From Heikki Linnakangas
Subject Re: Window functions patch v04 for the September commit fest
Date
Msg-id 48BC2DCF.2090103@enterprisedb.com
Whole thread Raw
In response to Re: Window functions patch v04 for the September commit fest  ("Hitoshi Harada" <umi.tanuki@gmail.com>)
Responses Re: Window functions patch v04 for the September commit fest  (David Fetter <david@fetter.org>)
Re: Window functions patch v04 for the September commit fest  (Gregory Stark <stark@enterprisedb.com>)
Re: Window functions patch v04 for the September commit fest  ("Hitoshi Harada" <umi.tanuki@gmail.com>)
Re: Window functions patch v04 for the September commit fest  (Simon Riggs <simon@2ndQuadrant.com>)
List pgsql-hackers
Hitoshi Harada wrote:
> 2008/8/30 Hitoshi Harada <umi.tanuki@gmail.com>:
>> Here's the latest window functions patch against HEAD. It seems to be
>> ready for the September commit fest, as added documents, WINDOW clause
>> feature and misc tests. I guess this would be the window functions
>> feature freeze for 8.4. The remaining feature will be implemented for
>> the later release.
>>
>> This patch consists of:
>> - windowed aggregates
>> - cooperate with GROUP BY aggregates
>> - some optimizations with multiple windows
>> - ranking functions
>> - WINDOW clause
>> - windowing SQL regression tests
>> - sgml documents
>>
>> Looking up the total road map, the dropped features are:
>>
>> - sliding window (window framing)
>> - lead(), lag(), etc. that reach for random rows
>> - user defined window functions

Ok, I'm starting to read up on SQL2003 window functions, and to review 
this patch. Here's a long brain-dump of my first thoughts on the design.
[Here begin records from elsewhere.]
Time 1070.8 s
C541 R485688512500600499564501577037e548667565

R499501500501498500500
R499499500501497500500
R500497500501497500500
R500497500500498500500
Let's list a couple of requirements first:

1. It's important that what gets committed now can be extended to handle 
all of the window function stuff in SQL2003 in the future, as well as 
user-defined-window-functions in the spirit of PostgreSQL extensibility. 
Even if we don't implement all of it in this release.

2. Performance needs to be reasonable, in the face a large number of 
input rows. These are typically used in OLAP queries that process 
gazillions of rows. Some window functions need access to all rows in the 
window frame or partition, so you can't reasonably expect great 
performance with those if the working set is large, but those that 
don't, should work with finite memory requirements, and reasonably fast.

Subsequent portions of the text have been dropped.